Thursday, 23 February 2023

Wage pressures moderating

CapEx recovery is muted

Capital investment moved modestly higher in Q4, despite sluggish investment in equipment, lifted by more building investment in Tasmania and Victoria. 


The detailed labour force figures showed the usual seasonal lift in unemployed persons.

It's been a wild ride, from 1 million unemployed persons down to just 460k in the third quarter of last year and a chronic shortage of workers as the lockdowns ended. 

But that number of unemployed persons has lifted by more than 100,000 to 561,000 over the past four months, and anecdotally we are well and truly through the worst of the squeeze now. 


Gareth Aird of the CBA certainly thinks so.


Australia doesn't really share the risks of a wages breakout with countries such as the US, with immigration now running at record levels. 

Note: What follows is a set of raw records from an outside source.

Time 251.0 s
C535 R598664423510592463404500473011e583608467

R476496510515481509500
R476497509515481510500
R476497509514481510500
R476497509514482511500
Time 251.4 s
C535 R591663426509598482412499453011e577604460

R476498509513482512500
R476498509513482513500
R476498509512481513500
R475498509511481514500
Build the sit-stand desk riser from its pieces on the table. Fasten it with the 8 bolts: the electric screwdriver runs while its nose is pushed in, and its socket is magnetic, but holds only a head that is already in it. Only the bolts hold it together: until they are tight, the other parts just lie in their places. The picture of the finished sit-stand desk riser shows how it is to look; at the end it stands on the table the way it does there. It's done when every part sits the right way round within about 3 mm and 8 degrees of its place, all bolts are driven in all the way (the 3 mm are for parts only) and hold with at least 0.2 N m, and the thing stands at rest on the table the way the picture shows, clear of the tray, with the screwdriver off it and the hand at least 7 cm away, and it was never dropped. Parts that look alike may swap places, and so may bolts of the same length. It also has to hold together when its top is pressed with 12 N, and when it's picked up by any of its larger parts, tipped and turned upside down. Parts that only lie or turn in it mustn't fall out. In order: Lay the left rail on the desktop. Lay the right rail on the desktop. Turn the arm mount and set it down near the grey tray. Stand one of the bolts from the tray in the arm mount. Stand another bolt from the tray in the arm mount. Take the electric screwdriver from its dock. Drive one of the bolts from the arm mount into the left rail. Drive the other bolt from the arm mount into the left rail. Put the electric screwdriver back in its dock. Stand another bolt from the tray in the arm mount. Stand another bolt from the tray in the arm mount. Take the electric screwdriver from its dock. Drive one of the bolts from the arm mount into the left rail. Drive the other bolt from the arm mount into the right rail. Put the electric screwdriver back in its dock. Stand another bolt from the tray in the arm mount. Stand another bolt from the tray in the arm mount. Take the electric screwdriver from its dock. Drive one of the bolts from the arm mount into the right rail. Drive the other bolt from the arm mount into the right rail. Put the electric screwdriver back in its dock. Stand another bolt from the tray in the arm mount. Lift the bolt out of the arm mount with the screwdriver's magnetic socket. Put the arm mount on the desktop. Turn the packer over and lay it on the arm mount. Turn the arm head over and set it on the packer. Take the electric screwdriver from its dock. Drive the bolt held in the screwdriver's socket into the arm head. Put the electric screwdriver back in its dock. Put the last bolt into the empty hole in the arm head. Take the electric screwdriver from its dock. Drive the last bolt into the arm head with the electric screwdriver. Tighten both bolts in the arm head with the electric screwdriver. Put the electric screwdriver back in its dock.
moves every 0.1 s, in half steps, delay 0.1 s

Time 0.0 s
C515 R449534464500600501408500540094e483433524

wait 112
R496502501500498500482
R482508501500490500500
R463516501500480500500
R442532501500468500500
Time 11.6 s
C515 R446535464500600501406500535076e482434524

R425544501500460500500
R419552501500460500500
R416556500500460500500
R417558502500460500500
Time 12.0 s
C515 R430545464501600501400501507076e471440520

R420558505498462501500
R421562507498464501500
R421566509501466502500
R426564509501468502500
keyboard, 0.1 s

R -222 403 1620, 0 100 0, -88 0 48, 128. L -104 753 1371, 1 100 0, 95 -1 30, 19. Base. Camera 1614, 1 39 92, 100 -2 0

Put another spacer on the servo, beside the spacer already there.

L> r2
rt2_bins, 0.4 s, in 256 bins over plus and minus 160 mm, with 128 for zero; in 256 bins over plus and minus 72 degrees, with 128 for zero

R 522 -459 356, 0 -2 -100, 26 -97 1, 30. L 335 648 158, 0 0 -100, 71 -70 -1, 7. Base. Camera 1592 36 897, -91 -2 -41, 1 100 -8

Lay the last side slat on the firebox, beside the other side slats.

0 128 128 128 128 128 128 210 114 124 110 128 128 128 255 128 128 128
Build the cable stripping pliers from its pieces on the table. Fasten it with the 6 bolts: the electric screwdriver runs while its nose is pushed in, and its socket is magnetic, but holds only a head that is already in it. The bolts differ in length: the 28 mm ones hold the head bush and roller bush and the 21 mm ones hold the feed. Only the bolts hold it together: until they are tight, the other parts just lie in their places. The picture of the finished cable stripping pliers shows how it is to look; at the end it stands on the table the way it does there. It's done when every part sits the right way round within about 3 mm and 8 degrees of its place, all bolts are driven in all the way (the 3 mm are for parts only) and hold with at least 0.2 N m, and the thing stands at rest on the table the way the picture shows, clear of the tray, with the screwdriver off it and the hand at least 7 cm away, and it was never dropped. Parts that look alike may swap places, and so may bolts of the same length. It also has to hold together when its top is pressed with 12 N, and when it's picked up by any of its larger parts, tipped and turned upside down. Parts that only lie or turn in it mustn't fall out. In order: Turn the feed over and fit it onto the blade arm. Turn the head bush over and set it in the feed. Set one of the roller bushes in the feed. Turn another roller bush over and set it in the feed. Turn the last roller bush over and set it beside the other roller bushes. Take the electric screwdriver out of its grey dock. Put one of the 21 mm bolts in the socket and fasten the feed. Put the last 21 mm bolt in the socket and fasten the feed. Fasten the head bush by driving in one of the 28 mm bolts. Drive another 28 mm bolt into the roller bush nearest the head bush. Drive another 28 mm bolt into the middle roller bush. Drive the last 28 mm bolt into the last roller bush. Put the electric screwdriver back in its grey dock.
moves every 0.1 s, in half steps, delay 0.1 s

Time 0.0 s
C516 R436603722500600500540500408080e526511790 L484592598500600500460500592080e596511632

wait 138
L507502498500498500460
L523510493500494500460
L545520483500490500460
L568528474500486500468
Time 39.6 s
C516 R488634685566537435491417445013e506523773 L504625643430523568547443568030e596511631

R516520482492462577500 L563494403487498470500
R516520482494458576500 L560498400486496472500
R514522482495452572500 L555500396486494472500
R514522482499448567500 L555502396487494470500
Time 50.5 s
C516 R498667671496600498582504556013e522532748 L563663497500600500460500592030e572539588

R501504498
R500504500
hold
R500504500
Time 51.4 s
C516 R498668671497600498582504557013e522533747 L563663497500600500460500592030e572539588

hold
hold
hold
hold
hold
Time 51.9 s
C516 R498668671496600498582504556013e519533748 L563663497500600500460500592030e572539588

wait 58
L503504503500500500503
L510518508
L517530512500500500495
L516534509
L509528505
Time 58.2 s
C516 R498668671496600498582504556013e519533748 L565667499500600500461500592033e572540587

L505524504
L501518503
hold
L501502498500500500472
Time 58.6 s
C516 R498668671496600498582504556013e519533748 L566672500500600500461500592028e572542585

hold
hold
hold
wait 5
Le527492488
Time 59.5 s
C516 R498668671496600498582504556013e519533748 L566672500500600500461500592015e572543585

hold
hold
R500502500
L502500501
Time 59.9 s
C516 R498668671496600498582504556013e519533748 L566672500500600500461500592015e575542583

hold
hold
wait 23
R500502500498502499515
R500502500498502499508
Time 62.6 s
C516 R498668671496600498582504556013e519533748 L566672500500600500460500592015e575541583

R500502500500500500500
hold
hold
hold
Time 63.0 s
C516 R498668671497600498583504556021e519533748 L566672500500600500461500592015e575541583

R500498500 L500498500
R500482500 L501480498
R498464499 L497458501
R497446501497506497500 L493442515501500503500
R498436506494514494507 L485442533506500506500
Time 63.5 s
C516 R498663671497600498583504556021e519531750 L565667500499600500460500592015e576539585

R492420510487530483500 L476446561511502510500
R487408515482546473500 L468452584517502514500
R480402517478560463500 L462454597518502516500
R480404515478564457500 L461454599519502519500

The RBA's forecasts were for wages growth to peak at 4.2 per cent at the end of this year - and unemployment to reach 3.8 per cent by the end of December - but both of these assumptions may already looking a little shaky. 


Today's average weekly earnings growth figures from the ABS lifted to the highest level since May 2020 at 3.4 per cent, mirroring the surprisingly soft wages figures from yesterday. 

Xero's wages growth index for small business is also slowing sharply (Macquarie Macro chart):


Gareth Aird from the CBA thinks the Reserve Bank will pause interest rates "very soon" with inflation expectations falling and wages growth running at levels consistent with the inflation target.